Why aren't video game actors treated like stars?

Saint_Dee

The Phantom Poet
When Nathan Fillion says you're disposable, it tends to stick with you.

For voice actor Jen Taylor, that moment came when Fillion, star of Firefly and basically geek culture's handsome older brother, dropped by her hometown of Seattle to record a few cameo lines for what would soon become 2007's best-selling video game, Halo 3.

The Halo series may take place on alien worlds, but it's created in an alternate dimension, one in which, for now, Hollywood stars have the bit parts and little-known voice actors are the stars. And in Halo's quadrant of this universe, one of the biggest stars of all is Taylor. Most days she is a charmingly sarcastic stage actor, but a few times a year she creates the voice of Halo's enigmatic digital muse, Cortana.

As one of Cortana's millions of fans, Fillion didn't miss his chance to chat up Taylor, though he left her with a lingering piece of cautionary advice: Don't get comfortable.


"Nathan Fillion said to me, 'If you don't do one of these games, fans are going to be upset, but they're still going to buy the game,'" Taylor recalls. "There's only so much footing that you have as a voice actor. I don't know if it's because you don't see us physically or what."

To put Halo's success — and Taylor's low public profile — in context, think of it this way: She is the most frequently recurring and plot-central actor in a franchise that has earned well over $3 billion, an amount equal to the combined global box office sales for the entire Lord of the Rings trilogy.

But Fillion is right. She, along with each of her hard-working peers in the competitive world of video game voice acting, is disposable. They have no cultural cachet, no star power to lend. They have become the new generation of entertainment stars, yet they remain largely unknown, uncelebrated and uncompensated for the global success of their work.

And most dangerously, their universe seems to be colliding with another reality: one in which Hollywood A-listers claim all the good seats at the table, leaving even less of what little money there had been to go around.

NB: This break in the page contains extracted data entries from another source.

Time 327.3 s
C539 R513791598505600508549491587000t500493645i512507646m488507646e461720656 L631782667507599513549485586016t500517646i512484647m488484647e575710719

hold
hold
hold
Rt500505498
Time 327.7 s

In an industry where annual sales have doubled over the past decade and blockbuster games are expected to bring in $1 billion each, the top video game voice actors are still paid by the hour for the time they spend in a recording studio, and that's it. No big bonuses. No percentages of sales. None of the "residual" payments that can make other acting gigs, even 30-second TV commercials, so lucrative over time.

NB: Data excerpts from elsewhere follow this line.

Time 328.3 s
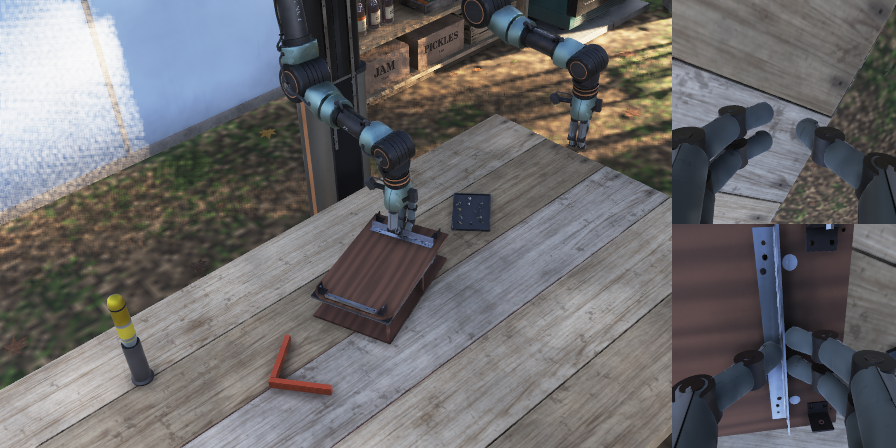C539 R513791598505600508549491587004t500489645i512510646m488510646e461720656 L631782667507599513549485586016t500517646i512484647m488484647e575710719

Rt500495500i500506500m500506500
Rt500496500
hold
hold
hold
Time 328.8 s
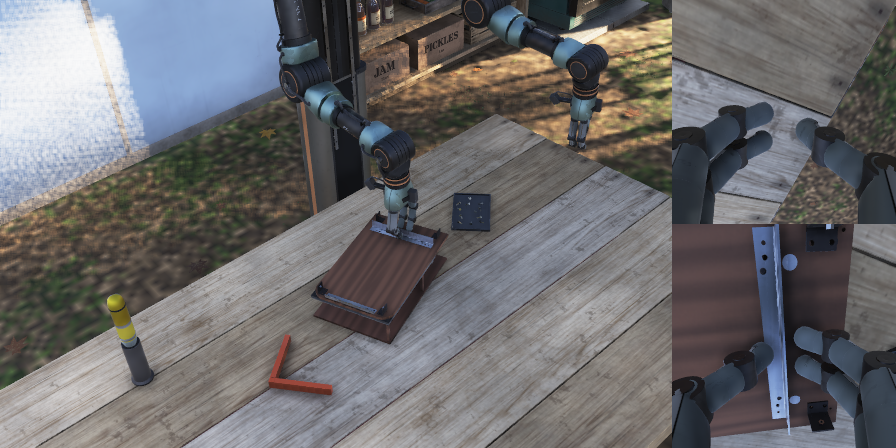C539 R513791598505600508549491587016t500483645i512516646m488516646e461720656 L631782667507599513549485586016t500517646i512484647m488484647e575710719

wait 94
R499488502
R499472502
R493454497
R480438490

"Someone asked me if I get paid residuals," Taylor says. She half-laughs, half-sighs at the question. "I'd never have to work another day in my life."

The best voice talents in the industry are lucky if they can negotiate an hourly fee that's twice the minimum wage guaranteed by their unions. (Voice actors are essentially paid $200 an hour to do up to three video game voices, while a TV commercial voice-acting gig would pay the same actor a minimum of $300 an hour, a bonus of $1,000 or more if the ad airs nationally and online, and offer them additional payments called residuals if the ad keeps running for a long time.)

Meanwhile, more and more game developers are giving the key roles to Hollywood stars for considerably larger sums, eating up budget and parts that could go to professional game actors.

That leaves many wondering if video games could go the way of big-budget animated films, which have sidelined voice and stage actors alike ever since Robin Williams hammed it up as the genie in Disney's 1992 Aladdin. Can you name the actor who voiced Ariel in 1989's The Little Mermaid? Almost surely not. It was soprano Jodi Benson. She's also a video game actor.